RWF_ODSYNC is a newer variation of O_DSYNC.  The RWF_ODSYNC can be set as a flag for each I/O request.  Whereas, opening the file with O_DSYNC establishes flushing behavior for all writes to the file.  SQL Server does NOT make use of RWF_ODSYNC.

 

FILE_FLAG_OVERLAPPED

Windows

FILE_FLAG_OVERLAPPED is the Win32, CreateFile API flags and attributes setting enabling asynchronous API behavior.  Control from APIs such as WriteFile and ReadFile returns as soon as the I/O is queued.  The operating system signals completion when the I/O stack finishes the request.

 

AIO | io_submit | Kernel I/O (kio)

Linux

Linux provides different system calls (syscall)/commands for asynchronous behavior.
 

·         write command – synchronous syscall, does not return until the write completes.

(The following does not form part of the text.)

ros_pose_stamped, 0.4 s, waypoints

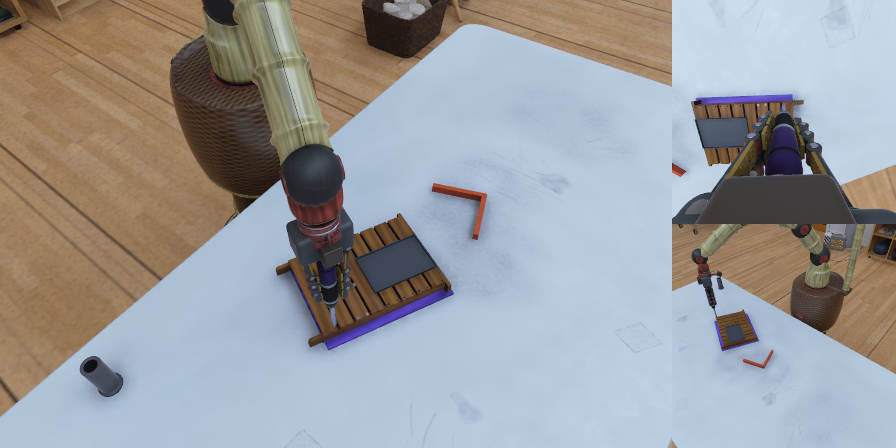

·         aio_write | io_submit – asynchronous syscall, returning control as soon as the I/O request is queued. Sql Server uses aio* for asynchronous I/O operations.

          

Synchronized

Concept

Not to be confused with the synchronous behavior of the API/ABI invocations.  In the context of I/O, synchronized indicates that the storage and in-memory copies of the data are the same.  O_DSYNC often uses this term to indicate that the in-memory buffer is in sync with the storage media.

 

Data Integrity Standard

Concept

This data integrity standard is a subset of the file integrity standard.  In summary, the data integrity standard is the ability of the file system to store and retrieve data over a power outage.  This includes the data itself as well as the tracking structures for the storage.

 

This diagram shows a high-level view of a File.  The file holds the metadata, made up of attributes (time of last access, permissions, …) as well as mappings to actual storage (sectors on a disk, pages on an SSD, …)

 

Flush to stable media occurs for the data and storage mappings to achieve the data integrity standard.

 

Refer to the ISO documentation on data integrity for complete details. CSA ISO/IEC 9945-1:2005 (R2009) 3.375 Synchronized I/O Data Integrity Completion

 

File Integrity Standard

Concept

This file integrity standard is a superset of the data integrity standard.  The file integrity standard is the ability for the file system to store and retrieve data and metadata written over a power outage including attributes such as the time of last access and permissions.

 

Refer to the ISO documentation on file integrity for complete details: CSA ISO/IEC 9945-1:2005 (R2009) 3.376 Synchronized I/O File Integrity Completion

 

O_NONBLOCK

Linux

Linux open command flag value to avoid blocking during an I/O call.  This is not a FILE_FLAG_OVERLAPPED implementation for the Linux ABIs.  Instead, the flag is used to decide if a wait will occur while attempting to issue the I/O request.  If the thread would become blocked the attempt to issue the request is aborted and control is returned to the caller.

 

Overlapped will issue the I/O and return STATUS_PENDING, whereas the O_NONBLOCK returns EAGAIN and the caller must retry the entire I/O operation.

 

O_NOATIME

Linux

Linux open command flag to avoid updating the time of last access which can reduce metadata writes.  The O_NOATIME flag does NOT disable MTIME or CTIME modifications.

 

REQ_FUA

Linux

Block device write request using the Fua capabilities when performing a write.  The Fua bit is sent with the write signaling stable media storage is required.

 

REQ_PREFLUSH
REQ_POSTFLUSH

Linux

A block device write request (0 bytes – write[10, 12 or 16 bytes] SCSI command) requesting a device flush.

 

DpoFua

Linux

DPO = Disable Page Out (for writes instructs I/O subsystem to avoid adding write data to the cache, for reads prevents replacing existing entries in cache.)

 

Fua and Dpo are separate bit values in the SCSI SCB.  SQL Server only requires Fua and not DPO capabilities.

 

Forced Flush Behavior

SQL Server

When enabled the Linux SQL Server opens the file with FILE_FLAG_NO_BUFFERING and without FILE_FLAG_WRITE_THROUGH (no FUA.)  SQL Server log and checkpoint made durable with calls to FlushFileBuffers.

 

Common File Systems Used For SQL Server Deployments

ntfs Windows New Technology File System
refs Windows Resilient File System
xfs High performance, 64-bit journaling file system for Linux
ext4 Fourth extended file system with journaling for Linux

Supported platforms and file systems for SQL Server on Linux

Handling of Fua

The Linux Host Extension(HE) and SQLPAL work together to translate Win32 CreateFile, WriteFile, ReadFile and other I/O calls into Linux system calls. SQL Server opens data and log files using CreateFile with FILE_FLAG_NO_BUFFERING and FILE_FLAG_WRITE_THROUGH. The flags are converted to the Linux open system call using the O_DIRECT and O_DSYNC flags, respectively.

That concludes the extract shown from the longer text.